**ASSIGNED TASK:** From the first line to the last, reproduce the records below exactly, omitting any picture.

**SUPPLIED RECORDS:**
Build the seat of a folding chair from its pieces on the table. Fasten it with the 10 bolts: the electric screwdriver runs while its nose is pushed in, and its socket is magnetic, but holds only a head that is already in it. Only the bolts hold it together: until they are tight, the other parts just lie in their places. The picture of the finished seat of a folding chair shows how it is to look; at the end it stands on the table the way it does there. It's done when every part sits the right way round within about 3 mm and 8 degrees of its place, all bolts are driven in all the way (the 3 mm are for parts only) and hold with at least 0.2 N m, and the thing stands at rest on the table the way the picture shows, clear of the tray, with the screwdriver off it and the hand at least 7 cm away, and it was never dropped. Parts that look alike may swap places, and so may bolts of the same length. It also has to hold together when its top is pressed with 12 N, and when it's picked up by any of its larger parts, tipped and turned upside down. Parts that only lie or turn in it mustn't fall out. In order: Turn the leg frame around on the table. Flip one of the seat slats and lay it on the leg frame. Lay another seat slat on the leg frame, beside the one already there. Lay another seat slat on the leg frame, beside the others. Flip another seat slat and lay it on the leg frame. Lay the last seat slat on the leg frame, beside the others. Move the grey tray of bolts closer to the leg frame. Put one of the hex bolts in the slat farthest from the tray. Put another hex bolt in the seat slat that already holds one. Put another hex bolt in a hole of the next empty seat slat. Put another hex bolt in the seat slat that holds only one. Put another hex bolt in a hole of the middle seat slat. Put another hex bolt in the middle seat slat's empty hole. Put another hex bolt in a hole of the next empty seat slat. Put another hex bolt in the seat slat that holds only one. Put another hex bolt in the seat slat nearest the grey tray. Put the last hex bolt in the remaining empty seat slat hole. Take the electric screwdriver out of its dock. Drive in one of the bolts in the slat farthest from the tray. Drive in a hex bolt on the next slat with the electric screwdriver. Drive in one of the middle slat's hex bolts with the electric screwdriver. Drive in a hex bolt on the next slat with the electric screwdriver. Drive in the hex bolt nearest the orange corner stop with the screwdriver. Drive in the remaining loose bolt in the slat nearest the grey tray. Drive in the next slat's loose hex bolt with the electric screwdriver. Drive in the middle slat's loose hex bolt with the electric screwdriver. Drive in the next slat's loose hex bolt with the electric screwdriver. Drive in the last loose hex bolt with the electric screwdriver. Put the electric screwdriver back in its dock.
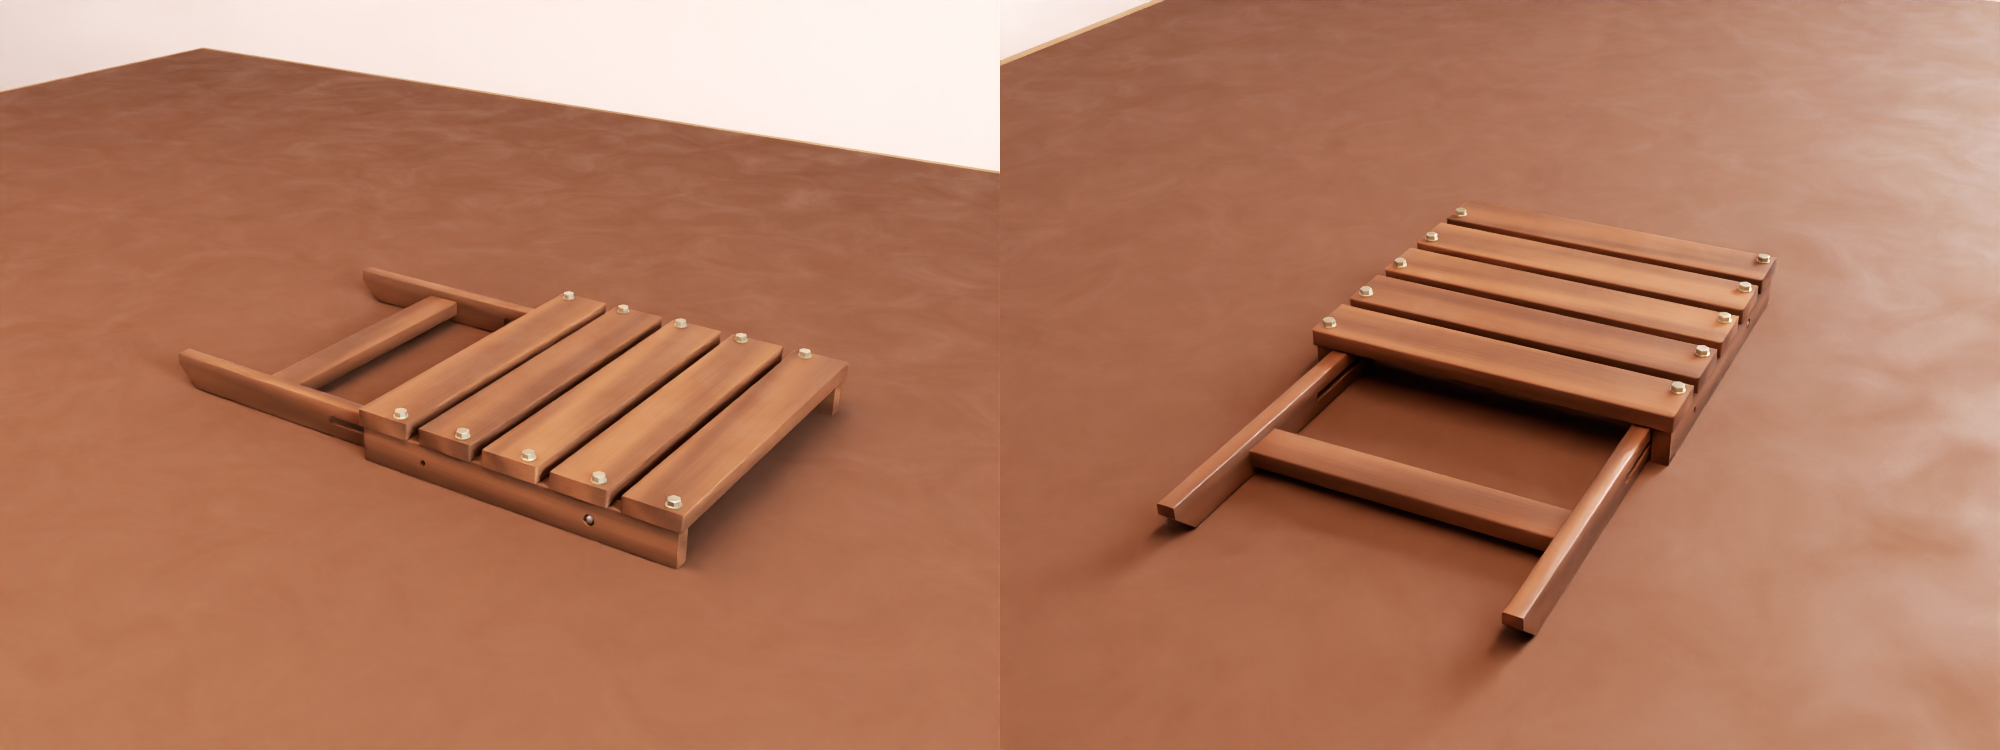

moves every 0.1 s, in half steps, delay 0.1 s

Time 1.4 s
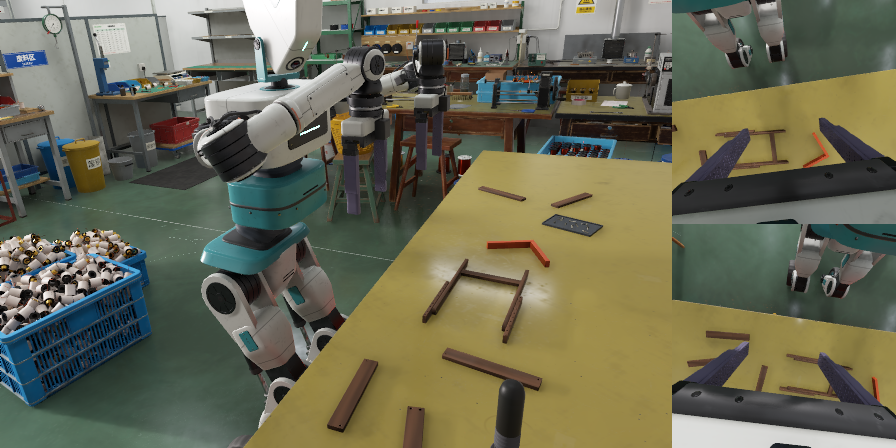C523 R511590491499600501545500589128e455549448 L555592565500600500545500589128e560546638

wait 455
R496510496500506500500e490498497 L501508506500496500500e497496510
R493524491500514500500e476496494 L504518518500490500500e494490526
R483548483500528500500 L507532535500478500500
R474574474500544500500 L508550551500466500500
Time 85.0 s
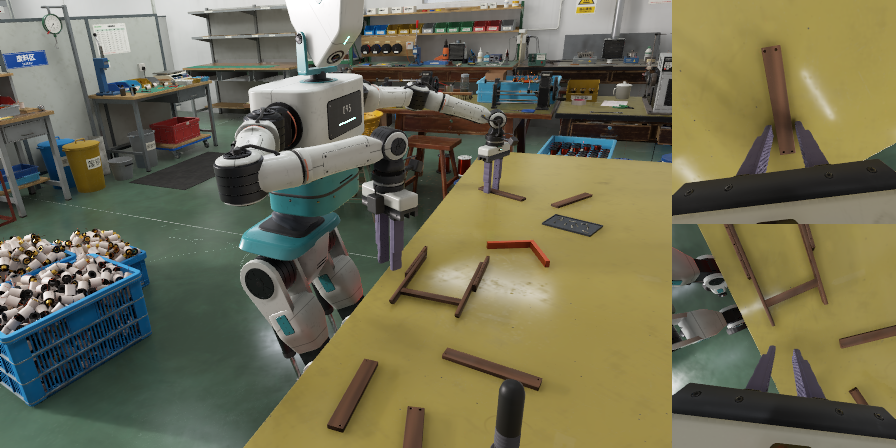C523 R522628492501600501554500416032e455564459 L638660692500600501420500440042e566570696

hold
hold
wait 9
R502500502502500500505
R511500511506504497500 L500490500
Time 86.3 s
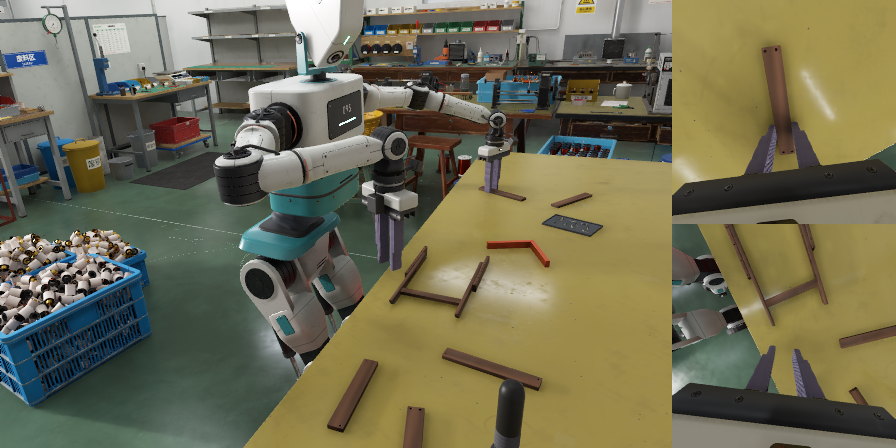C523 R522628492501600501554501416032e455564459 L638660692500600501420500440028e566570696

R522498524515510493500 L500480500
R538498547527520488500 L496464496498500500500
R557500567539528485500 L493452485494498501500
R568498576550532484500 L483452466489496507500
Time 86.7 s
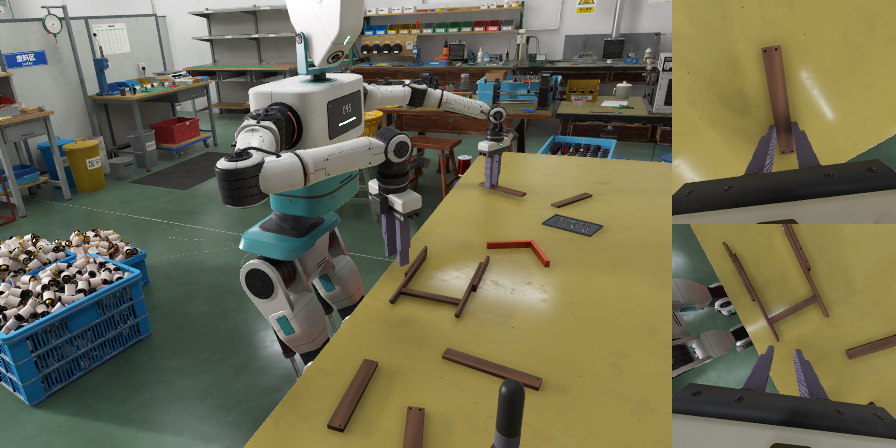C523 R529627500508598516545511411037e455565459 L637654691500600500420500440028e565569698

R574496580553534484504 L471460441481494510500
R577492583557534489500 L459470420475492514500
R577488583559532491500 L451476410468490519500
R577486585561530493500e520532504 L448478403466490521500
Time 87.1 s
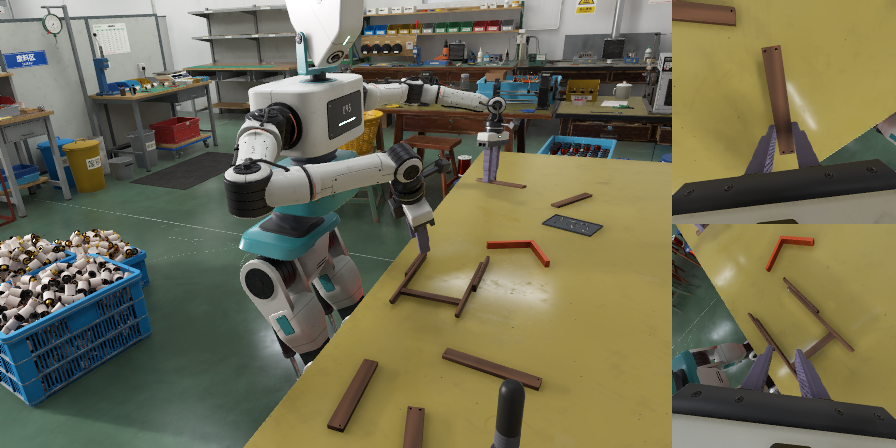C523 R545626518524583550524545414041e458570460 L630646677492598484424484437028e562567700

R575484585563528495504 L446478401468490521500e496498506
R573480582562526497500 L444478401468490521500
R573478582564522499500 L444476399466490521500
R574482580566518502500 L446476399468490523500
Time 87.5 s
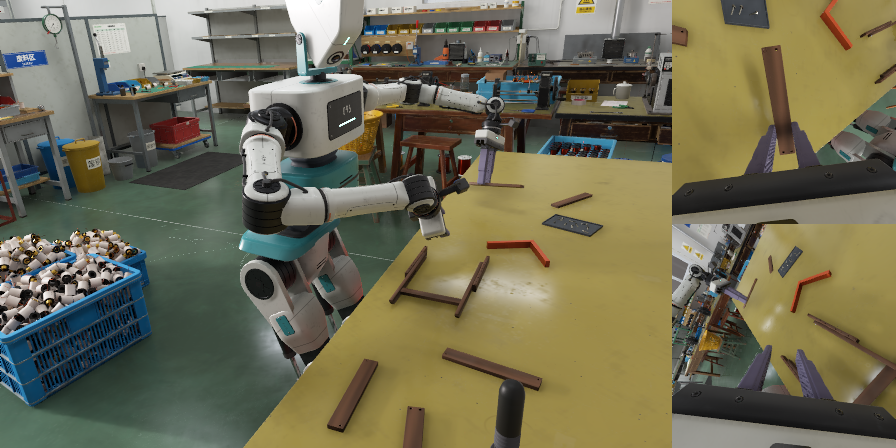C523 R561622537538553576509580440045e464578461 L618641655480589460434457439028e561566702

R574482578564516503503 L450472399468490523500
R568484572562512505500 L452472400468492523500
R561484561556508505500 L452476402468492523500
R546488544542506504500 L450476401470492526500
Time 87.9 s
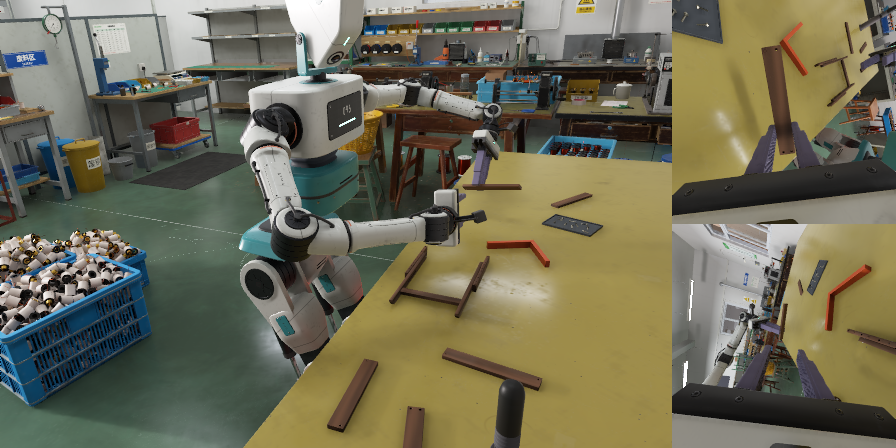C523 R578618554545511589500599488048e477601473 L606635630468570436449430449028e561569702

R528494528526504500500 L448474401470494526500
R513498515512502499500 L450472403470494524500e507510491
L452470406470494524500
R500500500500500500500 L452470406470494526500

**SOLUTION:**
Build the seat of a folding chair from its pieces on the table. Fasten it with the 10 bolts: the electric screwdriver runs while its nose is pushed in, and its socket is magnetic, but holds only a head that is already in it. Only the bolts hold it together: until they are tight, the other parts just lie in their places. The picture of the finished seat of a folding chair shows how it is to look; at the end it stands on the table the way it does there. It's done when every part sits the right way round within about 3 mm and 8 degrees of its place, all bolts are driven in all the way (the 3 mm are for parts only) and hold with at least 0.2 N m, and the thing stands at rest on the table the way the picture shows, clear of the tray, with the screwdriver off it and the hand at least 7 cm away, and it was never dropped. Parts that look alike may swap places, and so may bolts of the same length. It also has to hold together when its top is pressed with 12 N, and when it's picked up by any of its larger parts, tipped and turned upside down. Parts that only lie or turn in it mustn't fall out. In order: Turn the leg frame around on the table. Flip one of the seat slats and lay it on the leg frame. Lay another seat slat on the leg frame, beside the one already there. Lay another seat slat on the leg frame, beside the others. Flip another seat slat and lay it on the leg frame. Lay the last seat slat on the leg frame, beside the others. Move the grey tray of bolts closer to the leg frame. Put one of the hex bolts in the slat farthest from the tray. Put another hex bolt in the seat slat that already holds one. Put another hex bolt in a hole of the next empty seat slat. Put another hex bolt in the seat slat that holds only one. Put another hex bolt in a hole of the middle seat slat. Put another hex bolt in the middle seat slat's empty hole. Put another hex bolt in a hole of the next empty seat slat. Put another hex bolt in the seat slat that holds only one. Put another hex bolt in the seat slat nearest the grey tray. Put the last hex bolt in the remaining empty seat slat hole. Take the electric screwdriver out of its dock. Drive in one of the bolts in the slat farthest from the tray. Drive in a hex bolt on the next slat with the electric screwdriver. Drive in one of the middle slat's hex bolts with the electric screwdriver. Drive in a hex bolt on the next slat with the electric screwdriver. Drive in the hex bolt nearest the orange corner stop with the screwdriver. Drive in the remaining loose bolt in the slat nearest the grey tray. Drive in the next slat's loose hex bolt with the electric screwdriver. Drive in the middle slat's loose hex bolt with the electric screwdriver. Drive in the next slat's loose hex bolt with the electric screwdriver. Drive in the last loose hex bolt with the electric screwdriver. Put the electric screwdriver back in its dock.

moves every 0.1 s, in half steps, delay 0.1 s

Time 1.4 s
C523 R511590491499600501545500589128e455549448 L555592565500600500545500589128e560546638

wait 455
R496510496500506500500e490498497 L501508506500496500500e497496510
R493524491500514500500e476496494 L504518518500490500500e494490526
R483548483500528500500 L507532535500478500500
R474574474500544500500 L508550551500466500500
Time 85.0 s
C523 R522628492501600501554500416032e455564459 L638660692500600501420500440042e566570696

hold
hold
wait 9
R502500502502500500505
R511500511506504497500 L500490500
Time 86.3 s
C523 R522628492501600501554501416032e455564459 L638660692500600501420500440028e566570696

R522498524515510493500 L500480500
R538498547527520488500 L496464496498500500500
R557500567539528485500 L493452485494498501500
R568498576550532484500 L483452466489496507500
Time 86.7 s
C523 R529627500508598516545511411037e455565459 L637654691500600500420500440028e565569698

R574496580553534484504 L471460441481494510500
R577492583557534489500 L459470420475492514500
R577488583559532491500 L451476410468490519500
R577486585561530493500e520532504 L448478403466490521500
Time 87.1 s
C523 R545626518524583550524545414041e458570460 L630646677492598484424484437028e562567700

R575484585563528495504 L446478401468490521500e496498506
R573480582562526497500 L444478401468490521500
R573478582564522499500 L444476399466490521500
R574482580566518502500 L446476399468490523500
Time 87.5 s
C523 R561622537538553576509580440045e464578461 L618641655480589460434457439028e561566702

R574482578564516503503 L450472399468490523500
R568484572562512505500 L452472400468492523500
R561484561556508505500 L452476402468492523500
R546488544542506504500 L450476401470492526500
Time 87.9 s
C523 R578618554545511589500599488048e477601473 L606635630468570436449430449028e561569702

R528494528526504500500 L448474401470494526500
R513498515512502499500 L450472403470494524500e507510491
L452470406470494524500
R500500500500500500500 L452470406470494526500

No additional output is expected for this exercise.